ROMS  /  4DVAR  /  sea surface height assimilation  /  along-track  /  gridded product
Chaojie ZHOU, Xiaohua DING, Jie ZHANG, Jungang YANG, Qiang MA. An evaluation of sea surface height assimilation using along-track and gridded products based on the Regional Ocean Modeling System (ROMS) and the four-dimensional variational data assimilation[J]. Acta Oceanologica Sinica, 2018 , 37 (9) : 50 -58 . DOI: 10.1007/s13131-018-1225-1
An efficient simulation of ocean could make a significant contribution to the prediction of oceanic dynamic progress and climate change. Using the consistency constraints with laws of time evolution and physical properties, the estimation of an ocean model state could be enhanced, when the observed information is accumulated into the oceanic model states by data assimilation technology (Bouttier and Courtier, 2002). Remote sensing has collected large mount observations with high temporal and spatial coverages, such as sea surface temperature (SST) and sea surface height (SSH). According to the research of Kurapov et al. (2011) and O’Dea et al. (2012), the accuracy of model simulation could be enhanced when the remote sensing products, such as SSH and SST, are assimilated in the model. Therefore, an excellent assimilation strategy in ocean data assimilation is becoming a meaningful issue in the oceanographic research.

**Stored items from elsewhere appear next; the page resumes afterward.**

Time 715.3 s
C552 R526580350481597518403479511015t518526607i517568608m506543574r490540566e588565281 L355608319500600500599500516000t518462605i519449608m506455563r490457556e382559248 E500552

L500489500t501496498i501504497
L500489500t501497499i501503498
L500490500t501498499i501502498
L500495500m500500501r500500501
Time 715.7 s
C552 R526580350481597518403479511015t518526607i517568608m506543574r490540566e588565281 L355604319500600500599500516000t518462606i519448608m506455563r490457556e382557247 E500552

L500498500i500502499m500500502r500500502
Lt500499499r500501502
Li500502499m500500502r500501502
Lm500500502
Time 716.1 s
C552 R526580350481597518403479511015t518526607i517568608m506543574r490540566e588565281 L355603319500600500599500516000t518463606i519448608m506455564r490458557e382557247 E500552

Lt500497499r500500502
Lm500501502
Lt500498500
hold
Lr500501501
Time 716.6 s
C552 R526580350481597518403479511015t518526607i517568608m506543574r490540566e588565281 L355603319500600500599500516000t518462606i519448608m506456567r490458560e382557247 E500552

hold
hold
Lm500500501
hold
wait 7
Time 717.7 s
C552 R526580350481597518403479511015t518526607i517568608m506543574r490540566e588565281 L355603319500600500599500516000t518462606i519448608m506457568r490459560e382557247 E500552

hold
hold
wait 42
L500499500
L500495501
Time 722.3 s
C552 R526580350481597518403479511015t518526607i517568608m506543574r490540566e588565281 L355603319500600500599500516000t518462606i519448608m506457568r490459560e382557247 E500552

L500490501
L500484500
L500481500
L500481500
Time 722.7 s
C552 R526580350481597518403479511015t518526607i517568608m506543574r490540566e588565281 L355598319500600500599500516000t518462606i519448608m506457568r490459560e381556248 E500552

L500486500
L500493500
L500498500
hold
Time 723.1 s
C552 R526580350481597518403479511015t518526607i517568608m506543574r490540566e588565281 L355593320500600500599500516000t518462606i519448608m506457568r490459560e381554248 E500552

Since the remote sensing observations mainly focus on the surface, the three-dimensional (3-D) ocean structure characteristics could hardly be captured directly. Cooper and Haines (1996) proposed a new algorithm to assimilate the sea surface pressure by displacing the water columns vertically. With surface pressure data assimilated every 9 d, the simulation error was reduced accordingly, but this method was designed for Cox (1985) model and cannot be applied to a free-surface model. White et al. (1990) presented an assimilation procedure of continuous altimetric sea level observations, into a realistic wind-driven numerical synoptic ocean model. The sea level observations were dynamically interpolated onto a regular grid, and then the gridded information was assimilated. Xiao et al. (2006) performed an assimilation experiment of the altimeter data based on the Princeton Ocean Model (POM), and the evaluation indicates that the accuracy of ocean currents is obviously improved. Shu et al. (2009, 2011) assimilated the SST and CTD data into a coastal model by an ensemble Kalman filter method. Benefited from the assimilation, both temperature-salinity (T-S), velocity and water mass characteristics were well simulated. Ratheesh et al. (2012) explored the usefulness of satellite-derived surface data for nowcasting of oceanic circulation features, including the SST and the sea level anomaly (SLA). Surface information was projected into the vertical using predetermined correlation functions firstly, and then both original and vertical projected observations were assimilated into the ocean model, resulted in an enhanced nowcasting capacity. Moore et al. (2011a, b, c) developed a four-dimensional variational data assimilation (4DVAR) module in the ROMS. In the 4DVAR, all the available observations over a finite time interval were taken into consideration, in order to identify the global optimal estimation of ocean states.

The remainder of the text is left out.